E proprio nella parte finale del libro, Lerner ci parla della questione poetica dentro la prosa, facendoci intuire che quanto più la poesia sembra rarefarsi in uno stile narrativo e piano, e porta gli esempi della scrittura di Claudia Rankine, proprio là sembra rispuntare con i suoi accenti liricizzanti, apodittici e metafisici: “…Ciò che trovo nella Rankine è la sensazione che le categorie liriche tradizionali non siano più disponibili: l’ordine di leggere la sua scrittura come poesia, ed in particolar modo come poesia lirica, provoca l’esperienza tangibile di quella perdita… e mi sembra significativo che in Citizen, an american Lyric (titolo di una sua opera) la barra compare spesso a seguire o separare brani di prosa in cui si potrebbe leggere…della presenza fantasmatica dei versi stessi…”. Che la storia del verso, così come l’abbiamo intesa per millenni, con i suoi variegati stilemi sia satura?
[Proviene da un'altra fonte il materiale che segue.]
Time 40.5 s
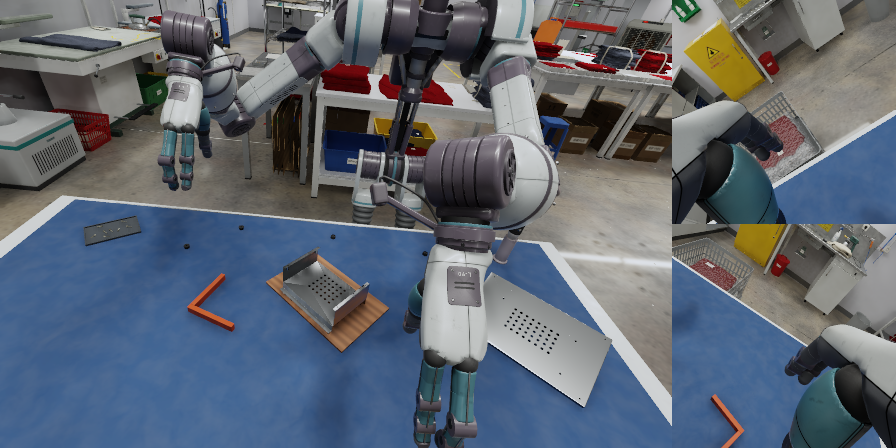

Che la forma di scrittura spirituale ed emozionale per eccellenza forse stia battendo un colpo innanzi alla rivoluzione mediatico tecnologica? Questo originale pensiero della Poesia irraggiungibile, ma pensabile in astratto, che fu tra l’altro anche dentro la speculazione poetica di un Montale: “…/Vissi al cinque per cento, non aumentate/la dose. Troppo spesso invece piove/sul bagnato./” va a rafforzare le teorie critico-speculative postulanti la reimmissione di quest’arte dentro altre forme di scrittura: quella narrativa certo, ma forse anche quella saggistica, di cui abbiamo già lucenti tracce nel Novecento.

 

Forse la poesia rientrerà nel corpo nuovo postmoderno sotto forma di lacerti, parole-batteri che possono stazionarvi e lasciare ancora una strana ombra nei suoi occhi così fuggevoli e digitalmente lontani. E certo per fare una poesia che più si avvicini alla Poesia, dice Lerner nella parte finale, occorre essere un po’ bambini (si ricordi il gran saggio pascoliano, di un altro tempo, sul fanciullino): “…Vi chiedo di tornare con la memoria a quella originaria instabilità linguistica, all’idea del linguaggio come forza creativa e distruttiva…e nella nostra esperienza questo potere lo sentiamo sempre più allontanarsi oppure siamo noi che ce ne allontaniamo…”. Ecco i due poli fondativi del libro: fare poesia mantenendo lo stupore del bambino, e fare poesia nella consapevolezza di creare uno spazio, una possibilità, per il lettore e per il poeta, di pensare la presenza di quelle “melodie mai ascoltate” e che mai però si ascolteranno.

 

Forse questo saggio, nella sua requisitoria contro ogni poesia ordinaria colpevole di imperfezione, fa una delle più originali difese della Poesia come forma d’arte imprescindibile per l’uomo, anche se da sempre messa all’indice se non da parte, proprio come detto, per la sua natura volatile ed eterea, non definibile una volta per sempre, forse perché il proprio del linguaggio poetico è l’alterità, lo scarto dalla norma linguistica, la cosa non è semplicemente presente, è differita, e anche differente. E qui forse c’è già tutto il pensiero di Derrida: la “différance”. Certo compito del poeta vero, sottintende Lerner, è avvicinarsi a quelle melodie il più possibile, come Adam Zagajewski afferma nel suo saggio L’ordinario ed il sublime (Casagrande, 2012): “…Le cose immortali fluttuano nell’aria mescolandosi all’effimero; qualcuno deve separarli…”.